Freud’s model of the mind is a dynamic one – that is, it envisages the mind as being in a constant state of flux and conflict between impulses arising in one part of the mind and defences against these impulses. His first model of the mind had been based on repression. What we cannot stand to think or remember, we learn to repress from consciousness. The unconscious – usually metaphorically conceived of as a deeper layer of the mind – exerts constant pressure to bring this material back to light. It comes up again in dreams, jokes, forgettings, ‘Freudian slips’, associations of ideas. Ideas are smuggled across the repression barrier in various forms, and in various ways we continue to forget and deny. This simple model, of repression, and the return of the repressed, is still a perfectly adequate way of describing many mental manoeuvres. Much psychic pain can be relieved by enabling people to remember what happened in a context where they feel safe. One of its virtues is to remind us that if we have to repress a lot, we lose a great deal of mental energy in the process. Psychoanalysis should enable us to accept ourselves more and thus release some of the instinctual energy which makes experience more vivid and life more enjoyable.

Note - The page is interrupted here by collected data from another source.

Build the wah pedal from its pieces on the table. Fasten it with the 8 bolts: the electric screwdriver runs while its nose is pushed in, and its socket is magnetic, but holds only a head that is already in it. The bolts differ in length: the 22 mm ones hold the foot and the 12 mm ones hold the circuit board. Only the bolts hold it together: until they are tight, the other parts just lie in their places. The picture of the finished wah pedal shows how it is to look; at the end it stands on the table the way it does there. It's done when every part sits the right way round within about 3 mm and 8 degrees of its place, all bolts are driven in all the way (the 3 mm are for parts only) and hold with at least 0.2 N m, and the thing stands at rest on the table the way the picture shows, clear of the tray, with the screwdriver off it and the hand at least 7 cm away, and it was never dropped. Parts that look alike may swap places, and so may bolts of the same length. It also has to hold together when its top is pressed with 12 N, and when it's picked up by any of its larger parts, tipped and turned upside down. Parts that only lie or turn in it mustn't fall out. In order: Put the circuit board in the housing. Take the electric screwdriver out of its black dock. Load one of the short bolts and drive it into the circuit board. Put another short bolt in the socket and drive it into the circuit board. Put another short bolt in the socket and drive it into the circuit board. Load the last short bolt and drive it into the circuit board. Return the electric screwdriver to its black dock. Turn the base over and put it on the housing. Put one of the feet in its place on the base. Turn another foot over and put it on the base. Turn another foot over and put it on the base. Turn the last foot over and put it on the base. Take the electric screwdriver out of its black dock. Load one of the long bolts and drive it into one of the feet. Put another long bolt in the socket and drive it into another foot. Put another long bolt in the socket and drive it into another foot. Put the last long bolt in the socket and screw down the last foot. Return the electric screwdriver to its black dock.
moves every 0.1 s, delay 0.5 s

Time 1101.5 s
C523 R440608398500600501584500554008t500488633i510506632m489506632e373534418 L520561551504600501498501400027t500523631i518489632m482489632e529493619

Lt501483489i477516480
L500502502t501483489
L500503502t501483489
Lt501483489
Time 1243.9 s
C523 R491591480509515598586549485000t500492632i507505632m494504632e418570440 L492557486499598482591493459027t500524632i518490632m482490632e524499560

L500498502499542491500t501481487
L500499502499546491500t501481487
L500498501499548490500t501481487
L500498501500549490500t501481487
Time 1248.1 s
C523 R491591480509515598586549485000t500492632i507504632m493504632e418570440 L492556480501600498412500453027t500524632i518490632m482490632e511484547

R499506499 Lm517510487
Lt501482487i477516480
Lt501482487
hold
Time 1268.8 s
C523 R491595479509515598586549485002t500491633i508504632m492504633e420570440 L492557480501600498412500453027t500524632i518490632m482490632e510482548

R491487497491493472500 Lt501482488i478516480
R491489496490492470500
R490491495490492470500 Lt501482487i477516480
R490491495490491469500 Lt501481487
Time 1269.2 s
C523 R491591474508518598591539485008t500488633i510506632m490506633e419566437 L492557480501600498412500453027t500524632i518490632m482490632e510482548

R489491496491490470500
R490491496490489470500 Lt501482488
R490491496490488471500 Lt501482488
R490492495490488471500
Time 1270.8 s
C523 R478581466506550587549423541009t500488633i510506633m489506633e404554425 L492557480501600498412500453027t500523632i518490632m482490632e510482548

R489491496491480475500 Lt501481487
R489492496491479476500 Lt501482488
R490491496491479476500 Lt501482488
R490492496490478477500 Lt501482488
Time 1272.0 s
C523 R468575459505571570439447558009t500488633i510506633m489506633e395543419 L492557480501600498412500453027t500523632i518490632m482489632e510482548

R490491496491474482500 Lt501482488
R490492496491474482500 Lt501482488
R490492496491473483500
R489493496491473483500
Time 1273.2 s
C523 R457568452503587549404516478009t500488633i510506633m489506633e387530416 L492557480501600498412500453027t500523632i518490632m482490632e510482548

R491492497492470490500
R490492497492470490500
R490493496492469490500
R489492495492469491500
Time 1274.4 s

Quite soon, Freud came to realize that it was not just a question of getting people to remember. So many of his female patients ‘remembered’ sexual advances from their fathers that he came to believe that in at least some cases the memory was an unconscious fantasy, prompted by the universal and intolerable wish that we could have a sexual relationship with both our parents. It was this development of the theory which was to make Freud, and psychoanalysis, notorious. The idea that babies and children had sexual desires, even if they were expressed via oral and anal images and ideas, was unbearable. Persistent attempts were made to get him to redefine the sexual basis of our interest in each other as love; and some argue that attachment theories come close to doing the same thing. Freud was adamant. He wanted to keep the link between psychoanalysis and the body, and the promptings of the body, although he also wanted to maintain that unconscious fantasy about the body was distinct from physiological reality. Conversely, he has frequently been accused of avoiding the fact that some adults really do act on their sexual impulses towards children; that this is not the patient’s childish fantasy but memory. It is clear that he always knew that sexual abuse of children by adults was possible, but here too there is continuing indignation at the idea that children might have spontaneous sexual and aggressive fantasies as well as being subject to those of adults. The object-relations tradition has laid more emphasis on their aggressive fantasies.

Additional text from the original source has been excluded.